Consider the GDP information in global_economy. Plot the GDP per capita for each country over time. Which country has the highest GDP per capita? How has this changed over time?

Answer: After the below transformations, we can see that Monaco has the highest GDP per capita, followed closely by Liechtenstein. Monacos data starts in 1970 (10 years later than the beginning of the time series) and has trended upwards over time, more rapidly relative to most of the other time series. There are also heavy cyclic troughs about every 5-10 years.

# This code plots GDP per capita for each country over time but is impossible to
# read because there are 263 countries in this dataset.
# There is also an issue of groupings such the EU or the High-Income in the 
# country variable
# global_economy |> 
#   mutate(gdp_per_capita = GDP/Population) |> 
#   autoplot(gdp_per_capita)

# Let's trim this down by filtering the global_economy data to countries in the 
# countryname_dict data from the countrycode package.
# A quick comparison shows there are some valid countries in global_economy that 
# are not in countryname_dict due to naming issues such as Czechia vs Czech 
# Republic.
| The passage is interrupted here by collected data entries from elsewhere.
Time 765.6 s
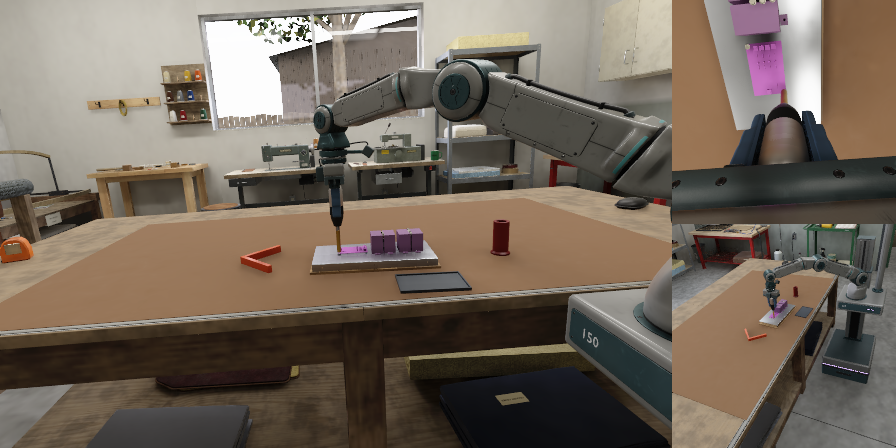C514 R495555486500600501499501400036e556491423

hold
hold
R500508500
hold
We will save this cleaning process for another project. We also filter
# out all the null values from our variables of interest to make factoring and
# overall analysis simpler for the next steps.
trimmed_glob_econ <- global_economy |> 
  filter(!is.na(Country) & !is.na(Year) & !is.na(GDP) & !is.na(Population)) |> 
  filter(Country %in% countryname_dict$country.name.en) |> 
  mutate(gdp_per_capita = GDP/Population)

# Let's further clean the plot by trimming the legend to only top 10 GDP per
# capita, because we're only interested in the highest performers here.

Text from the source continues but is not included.